Rossi diz também que a PEC impõe outro projeto de País, o do Estado mínimo: “Desconstrói o estado social que estamos construindo a partir da Constituição de 1988. É um projeto liberalizante, que impõe ao Congresso um determinado tipo de estruturação do Estado”.

A economista Laura Carvalho, professora do Departamento de Economia da FEA-USP e doutora pela New School for Social Research, esteve na Comissão de Assuntos Econômicos no Senado para discutir a implementação da PEC 241. Para ela, a proposta não cumpre nenhuma das funções a que se propõe: resolver a crise fiscal do País, estabilizar a dívida pública, controlar a inflação, retomar o crescimento e garantir maior eficiência na gestão de gastos.

Com relação à crise fiscal, Carvalho diz que a causa é queda de receita e não de despesas primárias – único objeto em discussão na PEC. Mais importante seria a volta da tributação sobre dividendos, extinta pelo ex-presidente Fernando Henrique Cardoso em 1995, o combate à sonegação, queda de juros, a revisão das desonerações e o aumento de investimentos públicos, diz ela. A queda de receitas seria explicada pela aguda crise econômica no País e pelas desonerações fiscais concedidas pelo governo.
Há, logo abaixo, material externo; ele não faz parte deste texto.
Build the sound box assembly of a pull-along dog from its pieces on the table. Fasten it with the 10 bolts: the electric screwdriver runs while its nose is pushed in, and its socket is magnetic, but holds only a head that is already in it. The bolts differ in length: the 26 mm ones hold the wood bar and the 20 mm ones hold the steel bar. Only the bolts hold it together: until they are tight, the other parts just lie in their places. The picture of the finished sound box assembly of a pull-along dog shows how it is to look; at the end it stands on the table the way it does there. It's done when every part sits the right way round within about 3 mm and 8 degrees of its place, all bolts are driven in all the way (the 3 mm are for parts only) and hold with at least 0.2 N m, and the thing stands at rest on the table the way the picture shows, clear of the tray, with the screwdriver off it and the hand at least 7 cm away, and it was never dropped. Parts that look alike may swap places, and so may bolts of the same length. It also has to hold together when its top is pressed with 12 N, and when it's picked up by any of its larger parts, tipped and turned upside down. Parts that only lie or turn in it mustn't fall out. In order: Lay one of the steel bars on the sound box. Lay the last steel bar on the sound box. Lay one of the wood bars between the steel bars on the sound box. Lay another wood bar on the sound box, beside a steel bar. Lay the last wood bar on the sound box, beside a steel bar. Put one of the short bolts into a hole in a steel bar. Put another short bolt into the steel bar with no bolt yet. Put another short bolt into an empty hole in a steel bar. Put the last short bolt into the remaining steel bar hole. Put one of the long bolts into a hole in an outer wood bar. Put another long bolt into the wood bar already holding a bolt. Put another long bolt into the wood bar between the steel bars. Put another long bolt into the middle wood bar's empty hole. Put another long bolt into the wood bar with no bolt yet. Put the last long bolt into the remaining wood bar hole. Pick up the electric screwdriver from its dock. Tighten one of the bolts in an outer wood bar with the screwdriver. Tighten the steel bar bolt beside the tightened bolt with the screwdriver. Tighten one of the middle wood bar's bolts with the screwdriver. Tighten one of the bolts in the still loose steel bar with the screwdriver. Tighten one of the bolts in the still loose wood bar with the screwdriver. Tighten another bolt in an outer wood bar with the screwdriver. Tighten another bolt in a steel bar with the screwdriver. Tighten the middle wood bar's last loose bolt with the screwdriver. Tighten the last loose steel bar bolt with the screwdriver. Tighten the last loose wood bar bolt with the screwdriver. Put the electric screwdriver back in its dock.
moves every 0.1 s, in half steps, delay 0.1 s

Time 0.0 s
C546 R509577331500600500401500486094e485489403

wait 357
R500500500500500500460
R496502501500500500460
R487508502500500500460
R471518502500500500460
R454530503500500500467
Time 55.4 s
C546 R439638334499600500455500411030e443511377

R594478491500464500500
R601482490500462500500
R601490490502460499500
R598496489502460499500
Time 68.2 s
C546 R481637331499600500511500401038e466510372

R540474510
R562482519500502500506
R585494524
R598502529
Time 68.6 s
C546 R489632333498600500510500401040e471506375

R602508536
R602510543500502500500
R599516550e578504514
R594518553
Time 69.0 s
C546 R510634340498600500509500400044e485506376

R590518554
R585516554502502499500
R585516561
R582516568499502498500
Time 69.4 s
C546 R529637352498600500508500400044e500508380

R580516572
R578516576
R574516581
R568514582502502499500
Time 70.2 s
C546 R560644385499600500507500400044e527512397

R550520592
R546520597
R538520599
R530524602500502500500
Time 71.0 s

Quanto ao crescimento da dívida pública, a alta taxa de juros seria a principal culpada, já que muitos dos títulos são indexados à taxa SELIC.

Carvalho aponta ainda que a PEC não serve como ajuste fiscal a curto prazo, já que os valores das despesas são reajustados pela inflação do ano anterior. Com a inflação em queda, haverá um crescimento real das despesas por alguns anos.

A PEC tampouco agiria sobre o controle da inflação, já que mais de 40% dela em 2015 foi causada por reajuste de preços administrados, como combustíveis e energia elétrica. 

Quanto à retomada de crescimento econômico, para Carvalho, o ajuste fiscal implementado por Dilma Rousseff em 2015 foi muito mais agressivo do que o proposto pela PEC 241, a curto prazo, e mostrou que o corte de despesas não traz crescimento. Apesar dos indicadores de confiança em alta desde o impeachment, os dados de produção industrial apontam queda em mais de 20 setores e o desemprego aumenta a cada mês, cenário que afasta investidores.

Carvalho diz também que a PEC 241 não garante maior eficiência nos gastos públicos, já que ainda haverá uma disputa orçamentária entre os setores, na qual quem detém poder político e econômico consegue reajustes maiores, comprometendo os outros investimentos.